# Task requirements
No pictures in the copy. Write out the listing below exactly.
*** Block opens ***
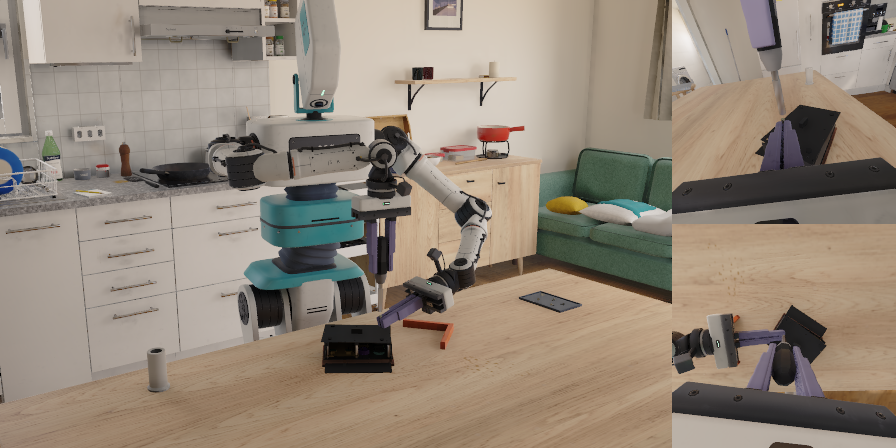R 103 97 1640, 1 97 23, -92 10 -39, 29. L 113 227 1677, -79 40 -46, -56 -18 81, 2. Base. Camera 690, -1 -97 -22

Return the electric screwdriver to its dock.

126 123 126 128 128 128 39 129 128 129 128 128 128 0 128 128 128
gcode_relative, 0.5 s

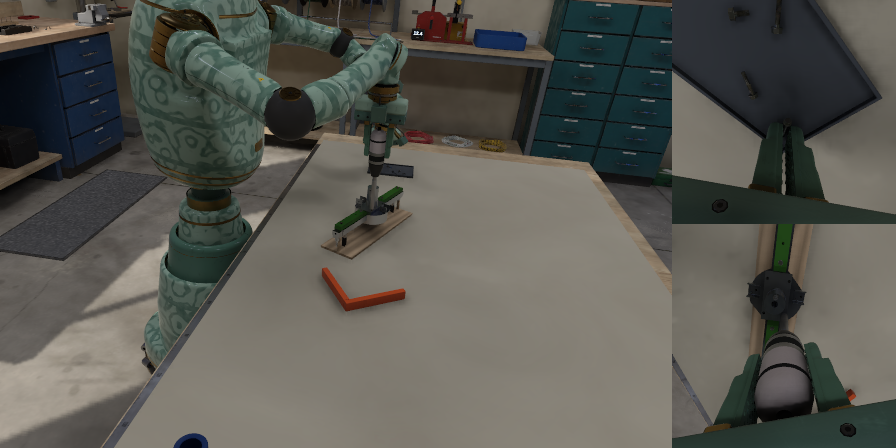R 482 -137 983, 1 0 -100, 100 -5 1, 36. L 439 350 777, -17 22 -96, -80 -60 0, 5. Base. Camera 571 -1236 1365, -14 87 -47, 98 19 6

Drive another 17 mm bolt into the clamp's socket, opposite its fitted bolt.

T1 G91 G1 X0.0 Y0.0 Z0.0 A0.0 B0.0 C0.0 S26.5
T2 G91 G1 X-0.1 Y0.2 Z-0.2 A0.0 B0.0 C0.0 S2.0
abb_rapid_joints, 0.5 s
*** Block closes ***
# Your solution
R 103 97 1640, 1 97 23, -92 10 -39, 29. L 113 227 1677, -79 40 -46, -56 -18 81, 2. Base. Camera 690, -1 -97 -22

Return the electric screwdriver to its dock.

126 123 126 128 128 128 39 129 128 129 128 128 128 0 128 128 128
gcode_relative, 0.5 s

R 482 -137 983, 1 0 -100, 100 -5 1, 36. L 439 350 777, -17 22 -96, -80 -60 0, 5. Base. Camera 571 -1236 1365, -14 87 -47, 98 19 6

Drive another 17 mm bolt into the clamp's socket, opposite its fitted bolt.

T1 G91 G1 X0.0 Y0.0 Z0.0 A0.0 B0.0 C0.0 S26.5
T2 G91 G1 X-0.1 Y0.2 Z-0.2 A0.0 B0.0 C0.0 S2.0
abb_rapid_joints, 0.5 s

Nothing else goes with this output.